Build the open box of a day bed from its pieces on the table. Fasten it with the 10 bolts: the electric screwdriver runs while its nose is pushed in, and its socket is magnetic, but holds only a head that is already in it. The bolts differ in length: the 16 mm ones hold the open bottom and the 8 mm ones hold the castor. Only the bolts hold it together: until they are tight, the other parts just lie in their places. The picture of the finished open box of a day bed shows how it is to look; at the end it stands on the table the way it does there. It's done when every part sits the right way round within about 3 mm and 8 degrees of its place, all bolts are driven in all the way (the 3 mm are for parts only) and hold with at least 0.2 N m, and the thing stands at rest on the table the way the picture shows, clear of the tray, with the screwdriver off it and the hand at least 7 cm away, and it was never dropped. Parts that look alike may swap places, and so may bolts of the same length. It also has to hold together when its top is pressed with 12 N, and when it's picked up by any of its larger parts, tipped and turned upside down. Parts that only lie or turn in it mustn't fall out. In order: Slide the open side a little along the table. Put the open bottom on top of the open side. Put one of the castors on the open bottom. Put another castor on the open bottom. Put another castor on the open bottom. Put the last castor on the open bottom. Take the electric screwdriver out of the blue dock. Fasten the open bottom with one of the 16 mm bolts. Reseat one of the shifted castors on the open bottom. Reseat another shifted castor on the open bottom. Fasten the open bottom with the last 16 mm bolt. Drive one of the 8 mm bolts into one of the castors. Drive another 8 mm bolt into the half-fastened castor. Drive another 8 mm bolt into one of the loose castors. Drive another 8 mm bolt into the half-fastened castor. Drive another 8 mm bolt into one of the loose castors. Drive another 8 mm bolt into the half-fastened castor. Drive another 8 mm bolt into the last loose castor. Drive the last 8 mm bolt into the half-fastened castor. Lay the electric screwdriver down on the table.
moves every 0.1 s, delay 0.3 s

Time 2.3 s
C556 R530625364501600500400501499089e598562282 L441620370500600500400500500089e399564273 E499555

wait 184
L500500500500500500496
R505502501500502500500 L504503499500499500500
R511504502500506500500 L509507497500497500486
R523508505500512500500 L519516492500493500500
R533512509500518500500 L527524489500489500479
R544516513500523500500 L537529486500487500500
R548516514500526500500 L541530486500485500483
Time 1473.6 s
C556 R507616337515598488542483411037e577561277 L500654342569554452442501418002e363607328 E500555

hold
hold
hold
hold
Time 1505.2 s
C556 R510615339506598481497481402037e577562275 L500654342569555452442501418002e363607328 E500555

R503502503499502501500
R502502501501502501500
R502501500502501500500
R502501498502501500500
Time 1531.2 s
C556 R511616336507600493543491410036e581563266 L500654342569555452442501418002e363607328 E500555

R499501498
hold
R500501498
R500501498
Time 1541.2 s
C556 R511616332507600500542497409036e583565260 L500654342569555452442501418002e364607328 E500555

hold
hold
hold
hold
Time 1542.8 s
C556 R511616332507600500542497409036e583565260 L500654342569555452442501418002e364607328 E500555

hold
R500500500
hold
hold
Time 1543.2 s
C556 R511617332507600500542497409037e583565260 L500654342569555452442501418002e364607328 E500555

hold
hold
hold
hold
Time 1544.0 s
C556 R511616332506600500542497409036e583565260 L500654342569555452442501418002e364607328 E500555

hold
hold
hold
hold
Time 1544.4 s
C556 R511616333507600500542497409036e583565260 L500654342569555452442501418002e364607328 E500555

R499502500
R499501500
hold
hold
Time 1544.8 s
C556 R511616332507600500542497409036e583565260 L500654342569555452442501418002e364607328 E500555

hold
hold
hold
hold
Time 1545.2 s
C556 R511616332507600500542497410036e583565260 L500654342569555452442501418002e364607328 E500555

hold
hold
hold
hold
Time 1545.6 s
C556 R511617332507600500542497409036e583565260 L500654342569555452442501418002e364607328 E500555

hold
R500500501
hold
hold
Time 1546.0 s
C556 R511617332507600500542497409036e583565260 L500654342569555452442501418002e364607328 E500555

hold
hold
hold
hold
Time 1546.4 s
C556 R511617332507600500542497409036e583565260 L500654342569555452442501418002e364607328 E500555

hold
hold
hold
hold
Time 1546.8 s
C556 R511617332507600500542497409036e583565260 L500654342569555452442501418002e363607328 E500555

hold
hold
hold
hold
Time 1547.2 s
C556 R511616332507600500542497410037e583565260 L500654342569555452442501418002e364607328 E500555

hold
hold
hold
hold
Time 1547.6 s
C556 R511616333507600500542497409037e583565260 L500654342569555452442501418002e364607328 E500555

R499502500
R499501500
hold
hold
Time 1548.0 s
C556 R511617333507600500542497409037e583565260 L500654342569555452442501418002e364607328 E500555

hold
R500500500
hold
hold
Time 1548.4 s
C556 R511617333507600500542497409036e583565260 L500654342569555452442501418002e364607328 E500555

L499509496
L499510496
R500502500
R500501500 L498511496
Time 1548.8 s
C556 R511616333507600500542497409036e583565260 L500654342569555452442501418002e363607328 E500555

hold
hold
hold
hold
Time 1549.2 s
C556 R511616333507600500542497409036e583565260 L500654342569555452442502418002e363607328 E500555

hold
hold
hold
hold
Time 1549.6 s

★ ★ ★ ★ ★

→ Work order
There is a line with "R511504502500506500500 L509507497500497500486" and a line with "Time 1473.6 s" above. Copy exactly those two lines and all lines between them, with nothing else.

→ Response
R511504502500506500500 L509507497500497500486
R523508505500512500500 L519516492500493500500
R533512509500518500500 L527524489500489500479
R544516513500523500500 L537529486500487500500
R548516514500526500500 L541530486500485500483
Time 1473.6 s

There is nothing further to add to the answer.